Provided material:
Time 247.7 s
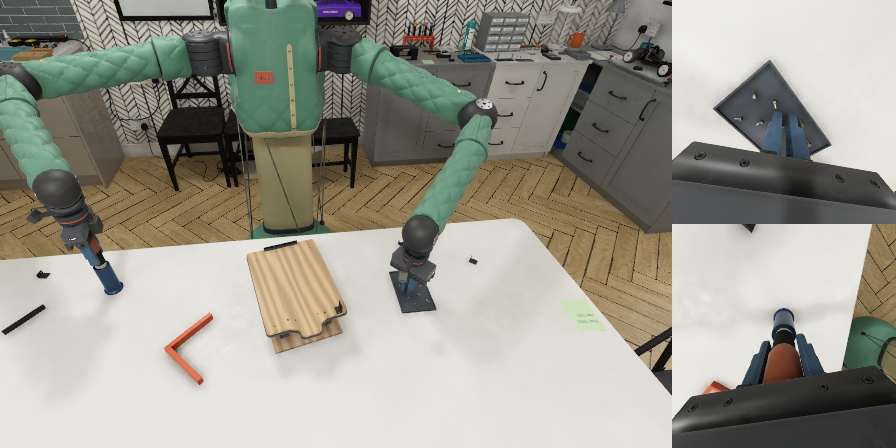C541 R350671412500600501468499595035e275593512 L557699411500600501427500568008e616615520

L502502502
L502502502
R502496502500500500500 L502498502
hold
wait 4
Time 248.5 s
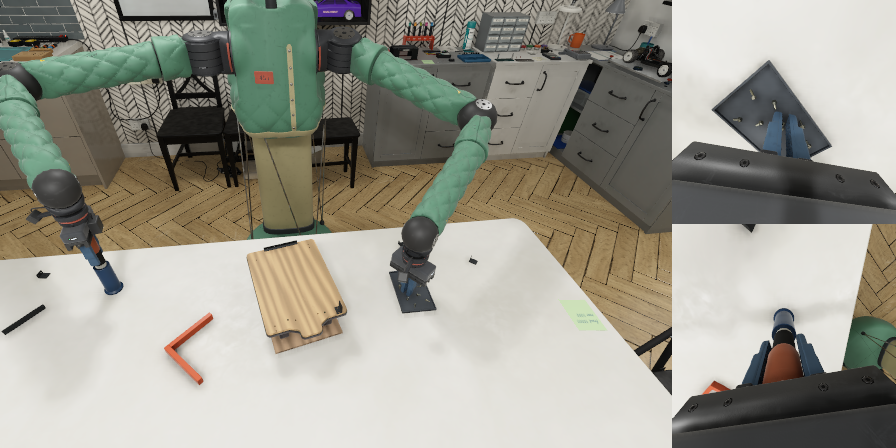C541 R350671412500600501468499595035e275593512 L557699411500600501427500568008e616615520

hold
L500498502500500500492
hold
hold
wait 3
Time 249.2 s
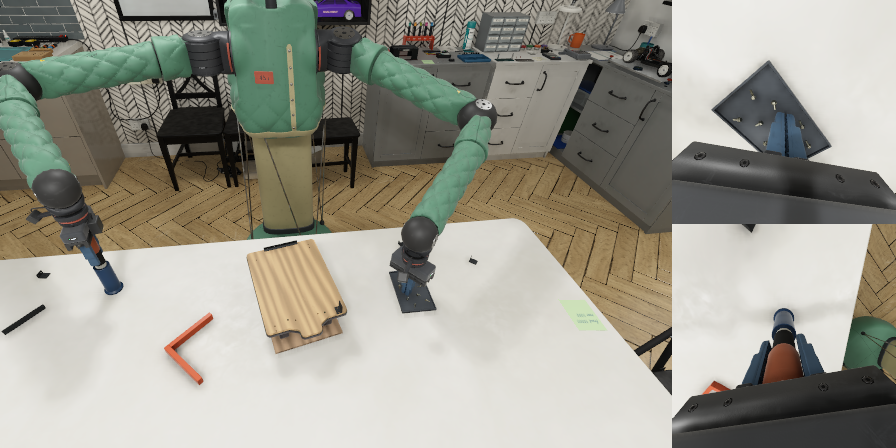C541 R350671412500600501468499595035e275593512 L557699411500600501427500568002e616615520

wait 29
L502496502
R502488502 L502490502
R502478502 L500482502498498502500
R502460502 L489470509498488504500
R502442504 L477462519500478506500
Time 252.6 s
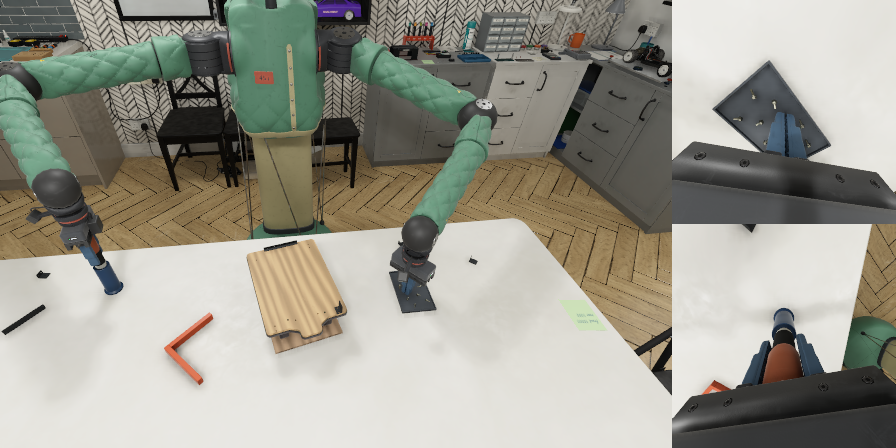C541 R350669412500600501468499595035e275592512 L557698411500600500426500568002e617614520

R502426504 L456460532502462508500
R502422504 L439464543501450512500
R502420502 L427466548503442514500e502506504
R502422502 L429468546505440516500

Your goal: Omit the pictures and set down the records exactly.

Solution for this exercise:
Time 247.7 s
C541 R350671412500600501468499595035e275593512 L557699411500600501427500568008e616615520

L502502502
L502502502
R502496502500500500500 L502498502
hold
wait 4
Time 248.5 s
C541 R350671412500600501468499595035e275593512 L557699411500600501427500568008e616615520

hold
L500498502500500500492
hold
hold
wait 3
Time 249.2 s
C541 R350671412500600501468499595035e275593512 L557699411500600501427500568002e616615520

wait 29
L502496502
R502488502 L502490502
R502478502 L500482502498498502500
R502460502 L489470509498488504500
R502442504 L477462519500478506500
Time 252.6 s
C541 R350669412500600501468499595035e275592512 L557698411500600500426500568002e617614520

R502426504 L456460532502462508500
R502422504 L439464543501450512500
R502420502 L427466548503442514500e502506504
R502422502 L429468546505440516500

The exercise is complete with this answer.